2011 VT 32, 22 A.3d 438, 189 Vt. 417, 2011 Vt. LEXIS 31
CourtSupreme Court of Vermont
DecidedMarch 18, 2011
Docket10-120
StatusPublished
Cited by3 cases

This text of 2011 VT 32 (Piper v. Department of Labor) is published on Counsel Stack Legal Research, covering Supreme Court of Vermont primary law. Counsel Stack provides free access to over 12 million legal documents including statutes, case law, regulations, and constitutions.

Bluebook
Piper v. Department of Labor, 2011 VT 32, 22 A.3d 438, 189 Vt. 417, 2011 Vt. LEXIS 31 (Vt. 2011).

Opinion

Dooley, J.

¶ 1. Claimant appeals from a decision of the Employment Security Board denying his claim for unemployment benefits on the ground that he refused suitable work without good cause. We reverse.

*419 ¶2. Claimant had previously worked for employer, Mike’s Electric, but was laid off and filed a claim for unemployment compensation benefits in January 2009. Claimant lives in Derby, but testified that he worked at various job sites for employer around Vermont. Some of the work sites, such as Jay, were close to his home, but others, including Springfield and Brattleboro, were a two to two-and-a-half hour drive away, by claimant’s estimate. Claimant testified that, for the more distant jobs, employer would pay for his travel time and overnight stays at motels.

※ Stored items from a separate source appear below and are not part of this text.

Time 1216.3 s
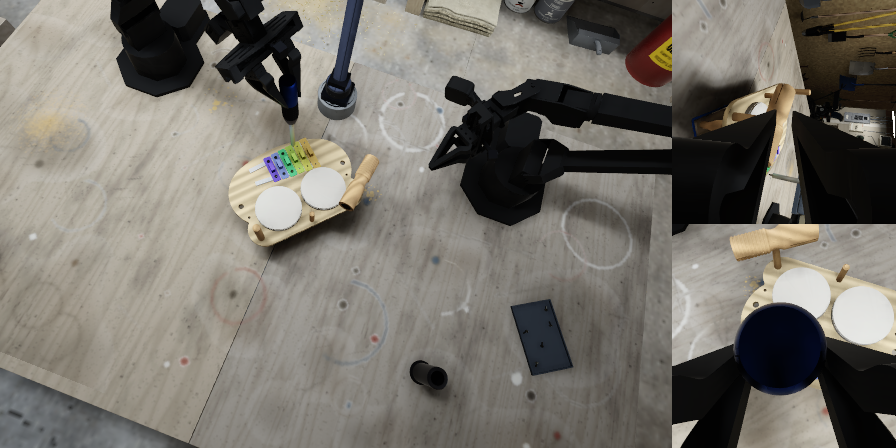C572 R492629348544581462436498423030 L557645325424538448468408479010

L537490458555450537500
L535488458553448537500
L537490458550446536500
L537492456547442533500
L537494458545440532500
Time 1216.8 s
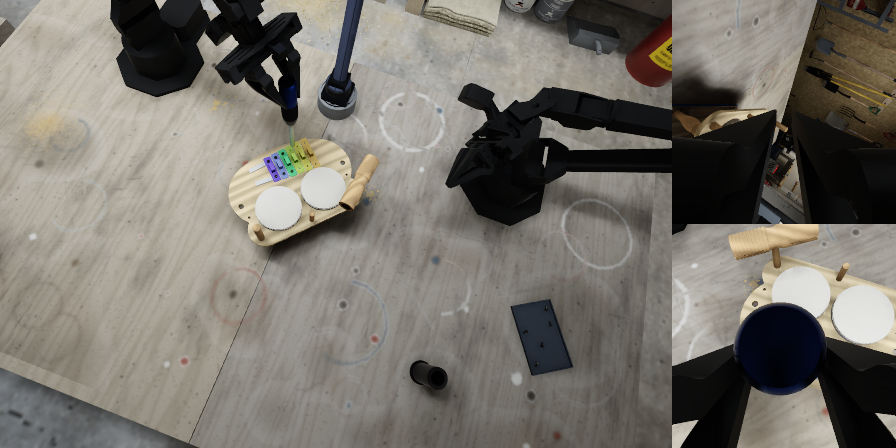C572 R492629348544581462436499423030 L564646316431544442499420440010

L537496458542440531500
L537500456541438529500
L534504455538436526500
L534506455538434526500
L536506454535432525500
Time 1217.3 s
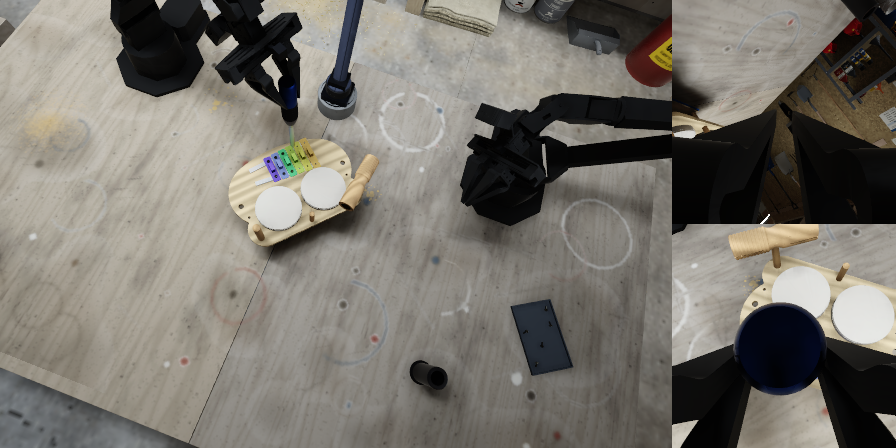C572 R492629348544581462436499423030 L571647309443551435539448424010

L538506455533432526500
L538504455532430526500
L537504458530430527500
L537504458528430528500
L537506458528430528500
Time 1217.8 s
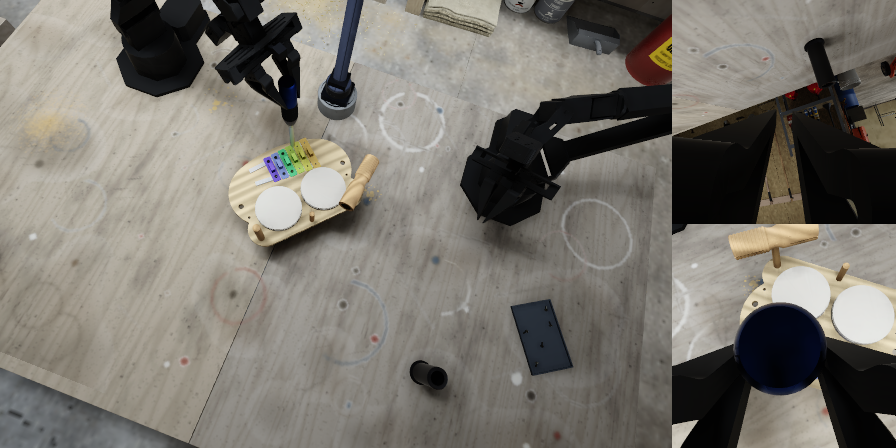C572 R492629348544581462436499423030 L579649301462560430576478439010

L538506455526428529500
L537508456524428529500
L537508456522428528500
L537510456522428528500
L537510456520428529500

¶ 3. In early September 2009, employer offered claimant an opportunity to work as an electrical helper on a job site in Albany, New York, approximately five hours from claimant’s home. Claimant refused the offer, and a Department of Labor claims adjudicator determined that he had refused suitable work without good cause, which required him to return an unemployment compensation overpayment of $297 and disqualified him from receiving additional benefits until he had satisfied certain conditions. The adjustor relied on 21 V.S.A. § 1344(a)(2)(C), which disqualifies an applicant from benefits if he or she has failed, without good cause, to accept suitable work when offered.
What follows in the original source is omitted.